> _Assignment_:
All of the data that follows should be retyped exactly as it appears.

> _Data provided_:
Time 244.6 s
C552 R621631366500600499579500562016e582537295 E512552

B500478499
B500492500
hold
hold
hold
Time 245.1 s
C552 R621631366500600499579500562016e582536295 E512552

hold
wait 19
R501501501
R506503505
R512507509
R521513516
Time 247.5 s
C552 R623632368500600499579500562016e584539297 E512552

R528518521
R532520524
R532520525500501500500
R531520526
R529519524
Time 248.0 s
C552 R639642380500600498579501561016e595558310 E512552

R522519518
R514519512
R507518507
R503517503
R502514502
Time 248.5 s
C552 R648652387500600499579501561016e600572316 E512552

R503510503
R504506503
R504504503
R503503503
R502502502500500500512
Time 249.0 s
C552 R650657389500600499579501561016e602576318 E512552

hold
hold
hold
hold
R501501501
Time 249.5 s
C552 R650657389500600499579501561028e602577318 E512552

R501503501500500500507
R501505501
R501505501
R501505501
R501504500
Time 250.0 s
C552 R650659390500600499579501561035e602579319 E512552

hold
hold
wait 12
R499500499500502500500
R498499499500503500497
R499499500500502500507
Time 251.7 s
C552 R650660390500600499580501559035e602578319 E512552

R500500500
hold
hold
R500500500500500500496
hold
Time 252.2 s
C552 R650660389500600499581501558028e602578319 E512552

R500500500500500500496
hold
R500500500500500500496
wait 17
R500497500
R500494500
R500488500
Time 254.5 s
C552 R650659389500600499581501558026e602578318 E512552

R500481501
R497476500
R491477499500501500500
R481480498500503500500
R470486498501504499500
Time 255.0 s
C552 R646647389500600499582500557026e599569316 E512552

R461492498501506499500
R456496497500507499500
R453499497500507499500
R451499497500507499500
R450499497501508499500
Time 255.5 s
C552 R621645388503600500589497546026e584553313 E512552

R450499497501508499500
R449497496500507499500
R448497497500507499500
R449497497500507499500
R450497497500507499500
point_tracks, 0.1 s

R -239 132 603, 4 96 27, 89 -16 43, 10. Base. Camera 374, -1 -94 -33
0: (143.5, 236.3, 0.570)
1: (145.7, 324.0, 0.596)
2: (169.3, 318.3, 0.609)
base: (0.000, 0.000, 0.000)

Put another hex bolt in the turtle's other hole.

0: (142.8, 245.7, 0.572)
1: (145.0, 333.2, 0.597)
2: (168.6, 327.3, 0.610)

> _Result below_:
Time 244.6 s
C552 R621631366500600499579500562016e582537295 E512552

B500478499
B500492500
hold
hold
hold
Time 245.1 s
C552 R621631366500600499579500562016e582536295 E512552

hold
wait 19
R501501501
R506503505
R512507509
R521513516
Time 247.5 s
C552 R623632368500600499579500562016e584539297 E512552

R528518521
R532520524
R532520525500501500500
R531520526
R529519524
Time 248.0 s
C552 R639642380500600498579501561016e595558310 E512552

R522519518
R514519512
R507518507
R503517503
R502514502
Time 248.5 s
C552 R648652387500600499579501561016e600572316 E512552

R503510503
R504506503
R504504503
R503503503
R502502502500500500512
Time 249.0 s
C552 R650657389500600499579501561016e602576318 E512552

hold
hold
hold
hold
R501501501
Time 249.5 s
C552 R650657389500600499579501561028e602577318 E512552

R501503501500500500507
R501505501
R501505501
R501505501
R501504500
Time 250.0 s
C552 R650659390500600499579501561035e602579319 E512552

hold
hold
wait 12
R499500499500502500500
R498499499500503500497
R499499500500502500507
Time 251.7 s
C552 R650660390500600499580501559035e602578319 E512552

R500500500
hold
hold
R500500500500500500496
hold
Time 252.2 s
C552 R650660389500600499581501558028e602578319 E512552

R500500500500500500496
hold
R500500500500500500496
wait 17
R500497500
R500494500
R500488500
Time 254.5 s
C552 R650659389500600499581501558026e602578318 E512552

R500481501
R497476500
R491477499500501500500
R481480498500503500500
R470486498501504499500
Time 255.0 s
C552 R646647389500600499582500557026e599569316 E512552

R461492498501506499500
R456496497500507499500
R453499497500507499500
R451499497500507499500
R450499497501508499500
Time 255.5 s
C552 R621645388503600500589497546026e584553313 E512552

R450499497501508499500
R449497496500507499500
R448497497500507499500
R449497497500507499500
R450497497500507499500
point_tracks, 0.1 s

R -239 132 603, 4 96 27, 89 -16 43, 10. Base. Camera 374, -1 -94 -33
0: (143.5, 236.3, 0.570)
1: (145.7, 324.0, 0.596)
2: (169.3, 318.3, 0.609)
base: (0.000, 0.000, 0.000)

Put another hex bolt in the turtle's other hole.

0: (142.8, 245.7, 0.572)
1: (145.0, 333.2, 0.597)
2: (168.6, 327.3, 0.610)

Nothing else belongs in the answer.